But again, what exactly is the problem here? Is there a crash or something for
user workers?

Re: [PATCH v2 0/5] x86/fpu: don't abuse x86_task_fpu(PF_USER_WORKER) in .regset_get() paths

[Oleg Nesterov]

On 08/22, Edgecombe, Rick P wrote:
>
> On Fri, 2025-08-22 at 17:36 +0200, Oleg Nesterov wrote:
> > PF_USER_WORKER threads don't really differ from PF_KTHREAD threads
> > at least in that they never return to usermode and never use their
> > FPU state.
> >
> > However, ptrace or coredump paths can access their FPU state and this
> > is the only reason why x86_task_fpu(PF_USER_WORKER) needs to work and
> > and discriminate PF_USER_WORKER from PF_KTHREAD. Unlike all other x86
> > FPU code paths which do not distinguish them.
> >
> > OTOH, arch/x86/kernel/fpu/regset.c doesn't really need "struct fpu *",
> > the .regset_get() functions actually need a "struct fpstate *". If the
> > target task is PF_USER_WORKER, they can safely use &init_fpstate.
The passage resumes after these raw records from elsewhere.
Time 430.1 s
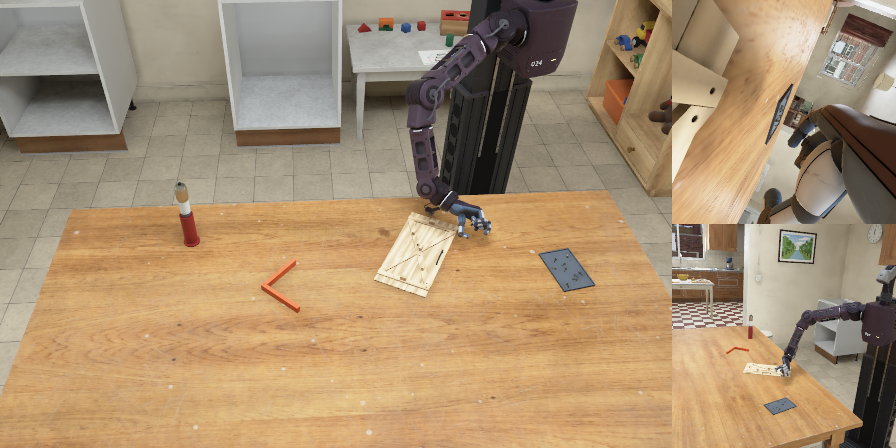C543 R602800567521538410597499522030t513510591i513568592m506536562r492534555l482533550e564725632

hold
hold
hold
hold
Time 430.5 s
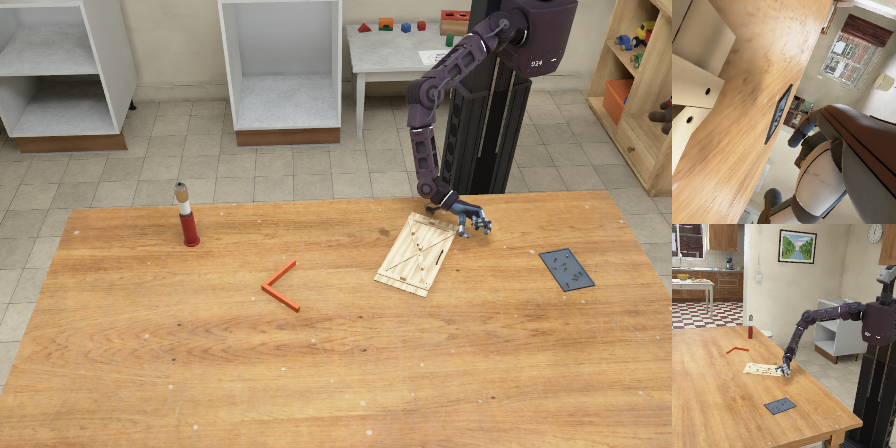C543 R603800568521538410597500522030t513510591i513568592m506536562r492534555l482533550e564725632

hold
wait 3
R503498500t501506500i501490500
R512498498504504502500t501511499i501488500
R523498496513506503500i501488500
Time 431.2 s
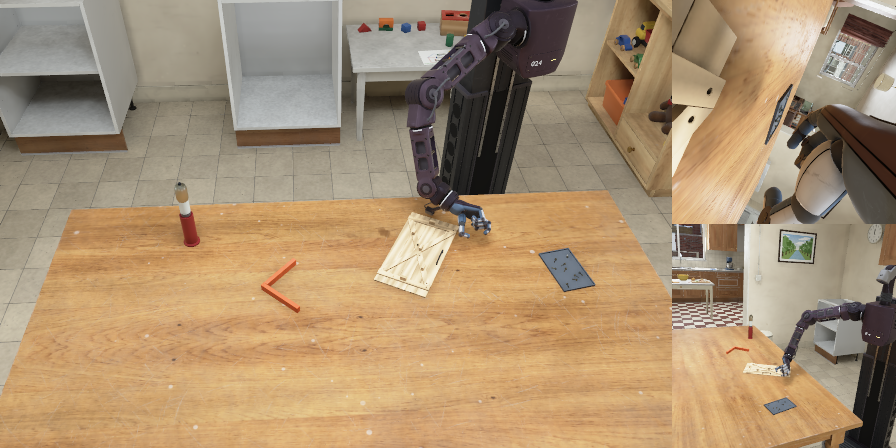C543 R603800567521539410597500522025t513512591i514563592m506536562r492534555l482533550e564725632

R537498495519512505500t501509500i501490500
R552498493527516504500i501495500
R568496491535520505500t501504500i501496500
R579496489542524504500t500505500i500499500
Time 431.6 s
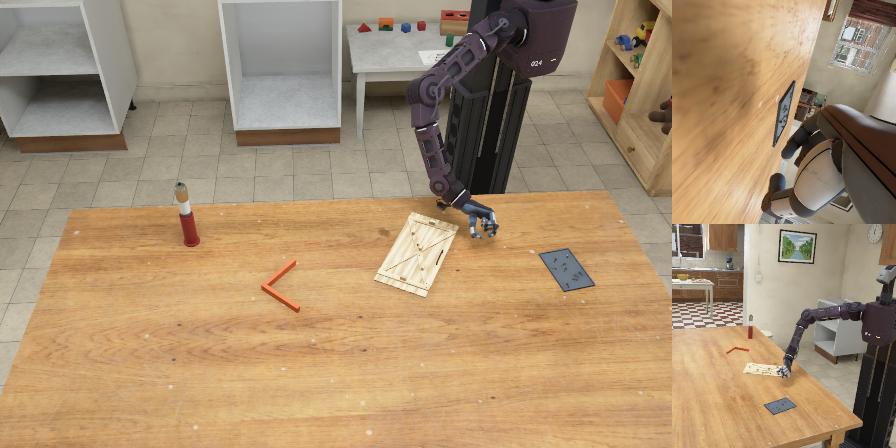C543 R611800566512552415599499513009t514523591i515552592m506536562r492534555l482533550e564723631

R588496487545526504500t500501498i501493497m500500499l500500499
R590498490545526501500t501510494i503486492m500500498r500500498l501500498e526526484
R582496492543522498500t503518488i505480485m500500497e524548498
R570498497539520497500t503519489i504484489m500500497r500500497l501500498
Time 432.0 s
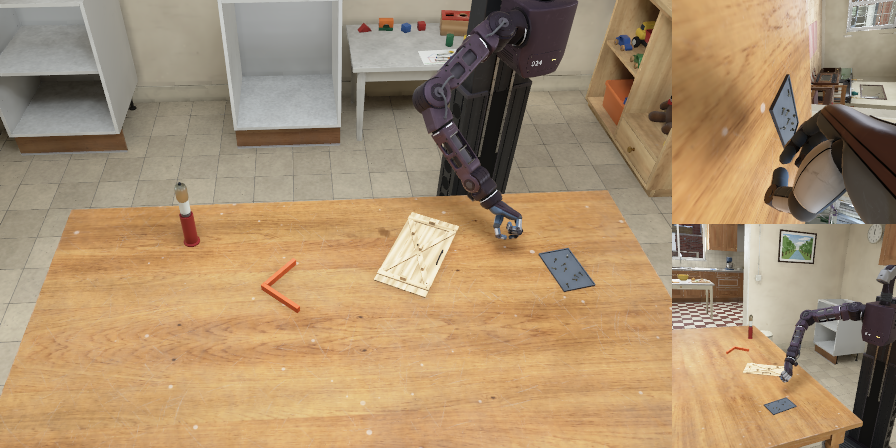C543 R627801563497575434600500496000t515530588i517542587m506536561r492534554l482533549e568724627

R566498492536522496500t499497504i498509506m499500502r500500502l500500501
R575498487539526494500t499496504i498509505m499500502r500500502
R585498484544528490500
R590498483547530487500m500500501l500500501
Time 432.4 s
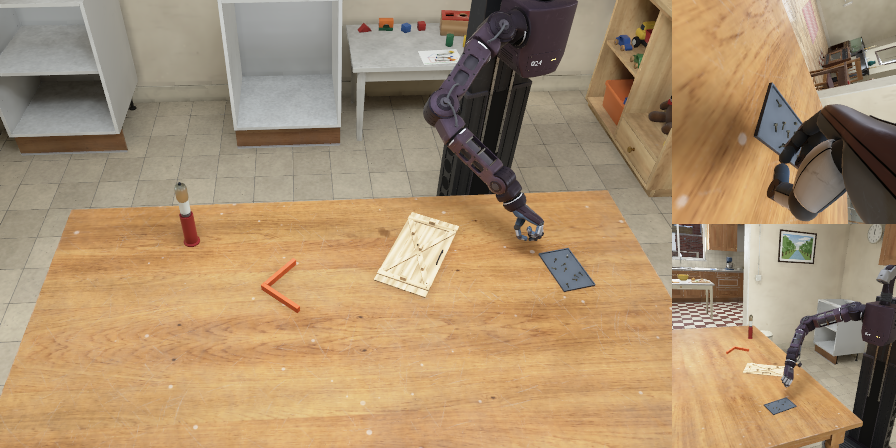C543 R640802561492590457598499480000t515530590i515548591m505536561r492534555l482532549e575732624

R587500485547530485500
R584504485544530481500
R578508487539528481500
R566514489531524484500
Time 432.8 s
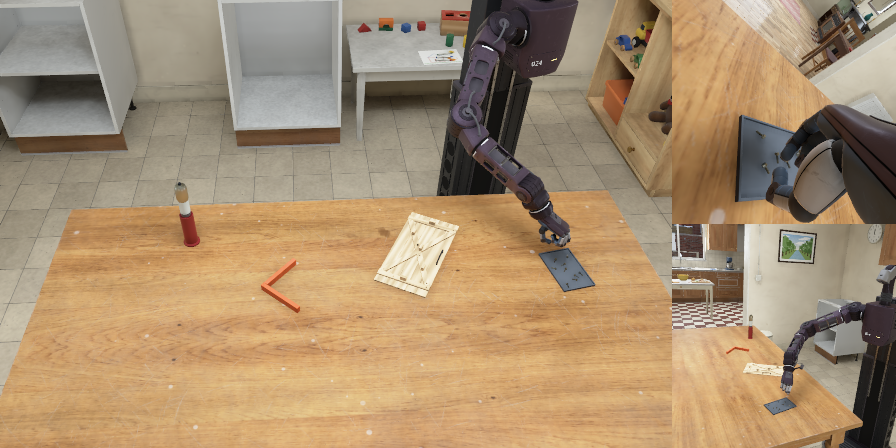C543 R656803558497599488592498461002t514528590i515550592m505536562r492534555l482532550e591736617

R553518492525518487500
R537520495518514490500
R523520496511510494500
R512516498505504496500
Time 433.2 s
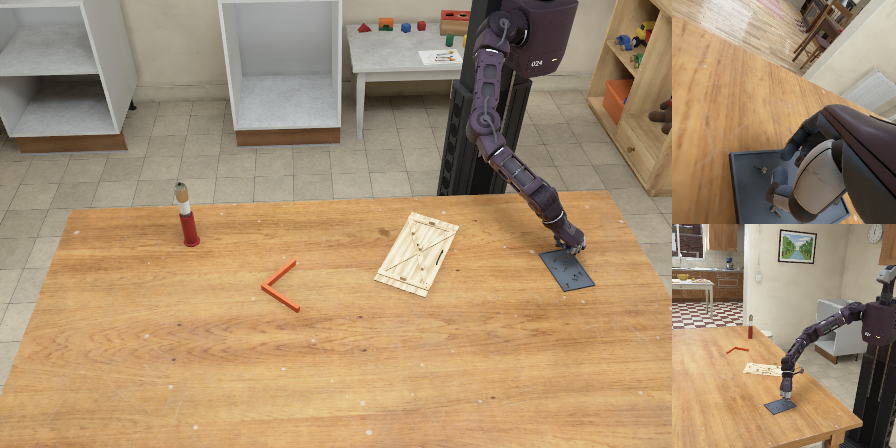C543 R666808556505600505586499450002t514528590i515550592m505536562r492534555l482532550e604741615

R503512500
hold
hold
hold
So
> > this series adds the new simple helper
>
> PKRU affects kernel accesses to userspace. io threads and vhost access
> userspace. So why don't we want PKRU state to be inherited for user workers?

Sorry I don't follow... Again, this is not my area, I am sure I've missed something.
But could you please explain how can this series affect the PKRU logic?

> I guess it is not today, but to me, conceptually we maybe don't want a special
> case for them? So rather than add more special handling, could we actually just
> remove special handling to make it consistent?

Could you spell please?

> But again, what exactly is the problem here? Is there a crash or something for
> user workers?

Well. I already tried to to explain this in the previous discussions. Apperently
I wasn't clear, my fault. So I guess this needs yet another email which I'll write
tomorrow, becauase I am already sleeping today.

Oleg.

Re: [PATCH v2 0/5] x86/fpu: don't abuse x86_task_fpu(PF_USER_WORKER) in .regset_get() paths

[Edgecombe, Rick P]

On Fri, 2025-08-22 at 21:21 +0200, Oleg Nesterov wrote:
> > PKRU affects kernel accesses to userspace. io threads and vhost access
> > userspace. So why don't we want PKRU state to be inherited for user workers?
> 
> Sorry I don't follow... Again, this is not my area, I am sure I've missed
> something.
> But could you please explain how can this series affect the PKRU logic?
> 
> > I guess it is not today

I'm sorry, this is incorrect. PKRU is not kept in the FPU structs anymore. So it
should be inherited over clone I guess. But despite not being in the actual FPU
buffer, for compatibility it's left in the uabi xstate copy stuff that the
regsets use.

> > , but to me, conceptually we maybe don't want a special case for them? So
> > rather than add more special handling, could we actually just remove special
> > handling to make it consistent?
> 
> Could you spell please?

PKRU is for "protection keys". These are memory permissions that can be applied
per-thread. So you can make a virtual address toggleable for read or write
without affecting the other threads. The kernel is supposed to have these
permissions enforced just like the normal ones (read-only, etc). So it's an
example of user FPU state that applied to the kernel. Except that, as above, it
had to be moved out of the actual FPU state because it was special in that way.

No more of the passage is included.